In the study, fatigue at baseline was associated with length of HIV infection but not with medication and blood measures. Current limits of biomedical understanding of the fatigue are not a sufficient or compelling rationale for characterizing anxiety about it as “catastrophizing”, as if such anxiety were indisputably excessive or unwarranted. After all, it should not be surprising that HIV patients who reported greater fatigue were more likely than others to focus on that fatigue and be distressed about it. Nor should it be surprising that, one year later, they were more likely to still be grappling with it.

These associations do not and cannot prove that symptom-focusing was itself a driver of the reported fatigue. The notion that patients prolong their suffering through their own reactions to their suffering is a hypothesis. It might be happening, but this study fails to make the case.

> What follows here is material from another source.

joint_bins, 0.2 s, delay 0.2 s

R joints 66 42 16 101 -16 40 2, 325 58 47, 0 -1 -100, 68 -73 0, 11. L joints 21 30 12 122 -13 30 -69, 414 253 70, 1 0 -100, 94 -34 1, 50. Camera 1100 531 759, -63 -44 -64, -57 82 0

Why does this matter? Because accuracy and clarity are important in science. Moreover, the HIV study seems like part of what a recent article referred to as a campaign by “CBT empire-builders” in the UK to extend their domain. This effort is manifested in the continuing expansion of the National Health Service program known as Improving Access to Psychological Therapies, which I have written about here. Initially focused just on people with mental health disorders, the program now also covers patients with long-term conditions and so-called “medically unexplained symptoms”–a category that includes CFS/ME and IBS.

Now the biopsychosocial crowd is eyeing HIV patients. Any ideas as to what recommendations might emerge from an unblinded trial of CBT for HIV-related fatigue, relying on self-reported outcomes, with treatment-as-usual for the comparison group and with those in the CBT arm being told that CBT has already been shown to alleviate fatigue in multiple illnesses?